The story Mooshum told us had its repercussions—the first being that I could not look at anyone in quite the same way anymore. I became obsessed with lineage. As I came to the end of my small leopard-print diary…I wrote down as much of Mooshum's story as I could remember, and then the relatives of everyone I knew—parents, grandparents, way on back in time. I traced the blood history of the murders through my classmates and friends until I could draw out elaborate spider webs of lines and intersecting circles. I drew in pencil. There were a few people, one of them being Corwin Peace, whose chart was so complicated that I erased parts of it until I wore right through the paper. Still, I could not erase the questions underneath, and Mooshum was no help. He bore interrogation with a vexed wince and silence. I persisted, kept on asking for details, but answered in evasions, to get rid of me. He never spoke with the direct fluidity of that first telling. His medicine bottle, confiscated by our mother, had held whisky. No one knew from what source. She'd never get him to stop. I still loved Mooshum, of course, but with this tale something in my regard of him was disturbed, as if I'd stepped into a clear stream and silt had billowed up around my feet.

As the book progresses, Judge Coutts recounts the mid-winter expedition that sited Pluto, a brutal trek made by his grandfather and four local brothers, the Buckendorfs, led by two Ojibwas, Henri and Lafayette Peace.
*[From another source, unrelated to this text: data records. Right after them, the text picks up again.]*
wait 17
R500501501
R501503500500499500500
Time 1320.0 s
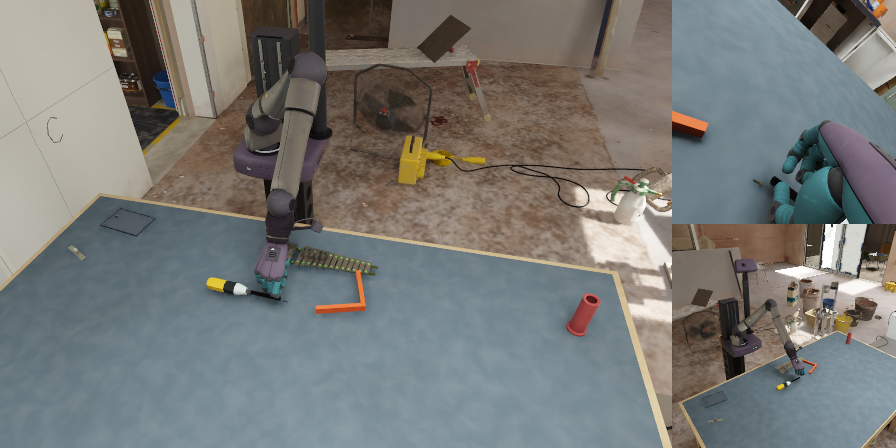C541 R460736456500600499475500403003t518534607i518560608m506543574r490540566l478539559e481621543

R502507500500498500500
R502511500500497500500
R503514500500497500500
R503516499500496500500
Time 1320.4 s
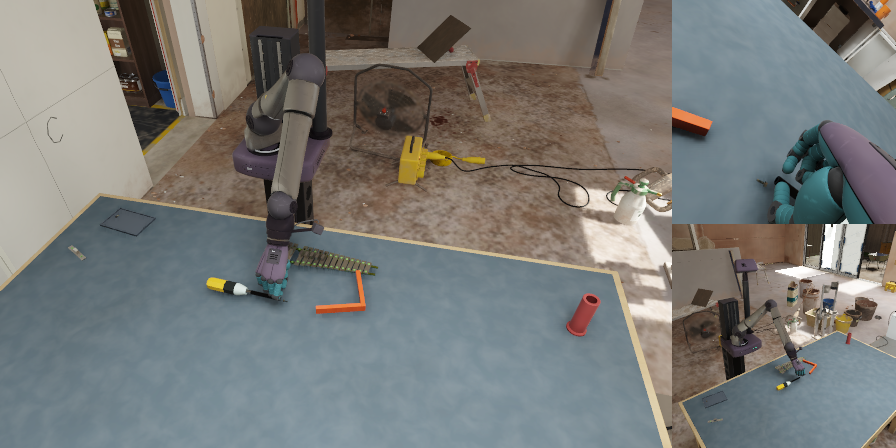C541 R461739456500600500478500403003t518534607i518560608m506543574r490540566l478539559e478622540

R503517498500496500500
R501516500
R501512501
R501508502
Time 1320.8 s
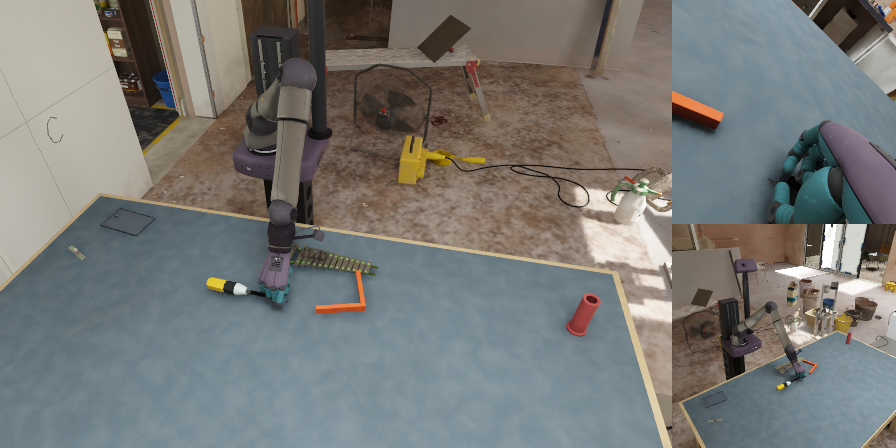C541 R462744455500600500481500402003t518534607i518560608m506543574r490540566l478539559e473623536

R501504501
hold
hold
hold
In time, the younger brother of Henri and Lafayette, Cuthbert Peace would be lynched by Emil Buckendorf (and others). And Sister Mary Anita Buckendorf, Evelina's elementary school teacher and grandaughter of Emil, will acknowledge that Mooshum was hanged, but not to kill him. "Yes, my dear," Mary Anita says. "Wildstrand cut him down at the last moment, yes…{T}hey never meant to hang him all the way. They wanted to terrify him, to intimidate him. A false hanging will do that."

Ultimately, the mystery is solved. It's an elaborate, multigenerational spider web. As the Judge pointed out: "Nothing that happens, nothing, is not connected here by blood."
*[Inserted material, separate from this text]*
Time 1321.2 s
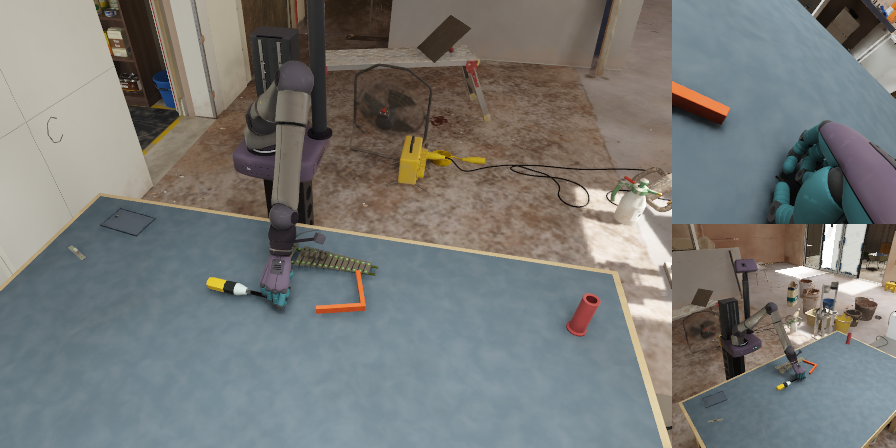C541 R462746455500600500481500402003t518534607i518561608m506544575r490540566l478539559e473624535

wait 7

Did I like it? Of course. Both thumbs up.

257Oberon
Sep 14, 2015, 12:33 pm

>254 weird_O: My kids are big fans of the Riordan books. Has she tried the Kane Chronicles - Riordan's Egyptian themed series?

258weird_O
Sep 14, 2015, 12:38 pm

I actually don't know. Have to ask.

259msf59
Edited: Sep 14, 2015, 5:18 pm

Excellent review of The Plague of Doves, Bill. (You should post your review, so I can Thumb IT!) I hope this is just the beginning for you and Ms. Erdrich.
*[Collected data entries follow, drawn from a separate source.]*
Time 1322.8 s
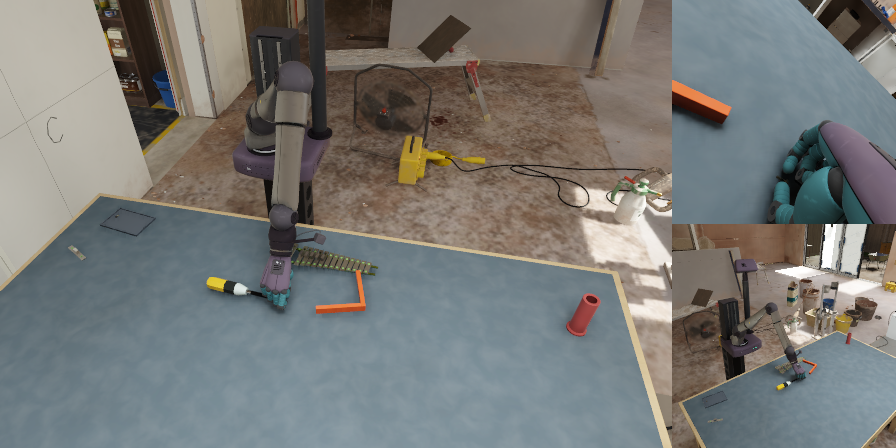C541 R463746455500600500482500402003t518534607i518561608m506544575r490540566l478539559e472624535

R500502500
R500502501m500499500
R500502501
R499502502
It looks like you have been doing some mighty fine reading. Looking forward to your thoughts on The Handmaid's Tale and the Updike.

BTW: I LOVED Beautiful Ruins. Nice catch!

260Tara1Reads
Sep 14, 2015, 7:33 pm

I love your thread! I am also doing the same 50 Book Challenge. I am a little over halfway I think. I am not sure I will finish it in 2015 though as I still have a few daunting things ahead such as 'a trilogy' and a 'book more than 500 pages.'

John Steinbeck is one of my favorites. I am dying to try Roddy Doyle.

261bell7
Sep 15, 2015, 1:48 pm

>256 weird_O: I've only read The Round House (loved it) and Shadow Tag (not so much), but A Plague of Doves is high on my list of potential book by Erdrich to try next. Glad to know it's a good one!

I was terrible about using bookmarks as a kid and was more likely to remember the page number too. I'm not great about remembering now, though, probably a mix of age and having to put down the book more frequently.

262jnwelch
Sep 16, 2015, 4:43 am

Great review of Plague of Doves. I thought her Round House was excellent.